Welp, the new year is barreling towards us like a freight train. NYE is my favorite holiday because it’s full of hope, it’s depressing, and I get drunk and dance in my underwear.
People keep telling me that 2018 was a LONG year, and while I normally never make it a habit to agree with any humans ever, I couldn’t agree more with this statement. This year was my year of flops and failures (shit, I should have made that the subheading for this post; too bad I don’t know how to edit). I’m not looking for fake sympathy though. There’s no need to make me feel better about my failures. People are so scared of failure. Seriously, when you fail as much as I do, and are rejected as much as I am, you have no
self worth fear. Because of the failures I accomplished this year, I tested out the waters to see where I should swim to avoid drowning for more important missions. That’s what I’m telling myself, at least, so I can continue to jump into shark infested oceans.
Don’t worry, I’m sure I’ll fail again, as this really ridiculous post is aggressively promising. But hopefully I will succeed at least three times.
I’ve already set my “goals” for 2019 and most of them are nonsensical and probably impossible, but I’m half insane so I’ll never know.
As I type this, my husband has taken over parenting duties so I can finish last minute projects and, as expected, there are dirty dishes and toys everywhere but there’s also a dirty diaper on the counter and so I’m just not going to walk around the house anymore. The mood for 2019 is already being set.
I DO have a rebuttal to Serafina’s blasphemous post about cheesecake last week, but it’ll have to wait for the new year. What I DO have is a list of our most *POPULAR 💅💅💅* posts from 2018. Here’s our top six and my shit commentary:
This surprises me because wtf is jackfruit? I don’t know what it is, therefore I fear it. The pictures in the post show a can full of “young” jackfruit. This is proof that Jackalopes exist and we eat them.

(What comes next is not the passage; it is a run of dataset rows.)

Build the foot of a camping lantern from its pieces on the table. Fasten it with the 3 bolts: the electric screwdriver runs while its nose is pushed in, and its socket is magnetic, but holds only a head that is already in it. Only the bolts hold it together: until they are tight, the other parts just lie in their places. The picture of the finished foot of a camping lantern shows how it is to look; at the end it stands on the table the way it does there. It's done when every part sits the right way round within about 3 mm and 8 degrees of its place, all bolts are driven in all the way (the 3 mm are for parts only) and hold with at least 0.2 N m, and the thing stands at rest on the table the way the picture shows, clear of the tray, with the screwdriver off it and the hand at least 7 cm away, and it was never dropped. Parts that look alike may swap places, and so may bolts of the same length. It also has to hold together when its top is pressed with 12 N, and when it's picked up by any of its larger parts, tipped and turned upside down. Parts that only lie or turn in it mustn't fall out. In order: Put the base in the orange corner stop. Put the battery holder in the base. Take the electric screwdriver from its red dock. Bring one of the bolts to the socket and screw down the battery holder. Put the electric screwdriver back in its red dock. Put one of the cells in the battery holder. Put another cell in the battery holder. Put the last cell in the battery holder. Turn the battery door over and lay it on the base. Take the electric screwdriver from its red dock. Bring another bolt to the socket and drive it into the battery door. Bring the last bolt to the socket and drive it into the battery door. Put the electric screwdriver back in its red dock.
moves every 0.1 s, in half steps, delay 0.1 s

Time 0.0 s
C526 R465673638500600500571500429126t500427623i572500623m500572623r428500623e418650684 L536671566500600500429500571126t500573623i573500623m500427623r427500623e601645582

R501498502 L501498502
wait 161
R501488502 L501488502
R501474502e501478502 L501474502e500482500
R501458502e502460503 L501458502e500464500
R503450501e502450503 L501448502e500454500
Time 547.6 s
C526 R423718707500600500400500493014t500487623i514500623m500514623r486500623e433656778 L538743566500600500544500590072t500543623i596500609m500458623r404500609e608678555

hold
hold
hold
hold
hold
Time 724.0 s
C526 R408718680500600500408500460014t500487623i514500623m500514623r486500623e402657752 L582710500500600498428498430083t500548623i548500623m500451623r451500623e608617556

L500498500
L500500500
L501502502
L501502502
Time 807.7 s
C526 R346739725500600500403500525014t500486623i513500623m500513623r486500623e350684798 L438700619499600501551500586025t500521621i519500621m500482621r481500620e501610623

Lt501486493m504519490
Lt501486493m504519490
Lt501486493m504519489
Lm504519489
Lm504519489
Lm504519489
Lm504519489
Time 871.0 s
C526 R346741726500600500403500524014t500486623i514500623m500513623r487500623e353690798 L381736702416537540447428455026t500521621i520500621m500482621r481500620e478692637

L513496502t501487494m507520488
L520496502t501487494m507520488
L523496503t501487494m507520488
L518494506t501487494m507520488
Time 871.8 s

Has anyone actually checked her credentials? How can a master gardener let squirrels destroy a sunflower? Where is her greenhouse?
This is one of several recipes this year from Serafina that she used to torture her boyfriend. It’s a good read. Recipe is probably fine too.
SEE YOU DON’T ADD THE VEGETABLES TO THE CHEESE. This is one of my many posts on my obsession with Trader Joe’s.
I’m so happy this was more popular than the original recipe. Fucking millennials love their deconstruction and living wages.
And here was the number one post from this year. If your life is shit I hope you still have great skin.
There you have it. This is what we have to show for 2018. How will we ever be able to top this?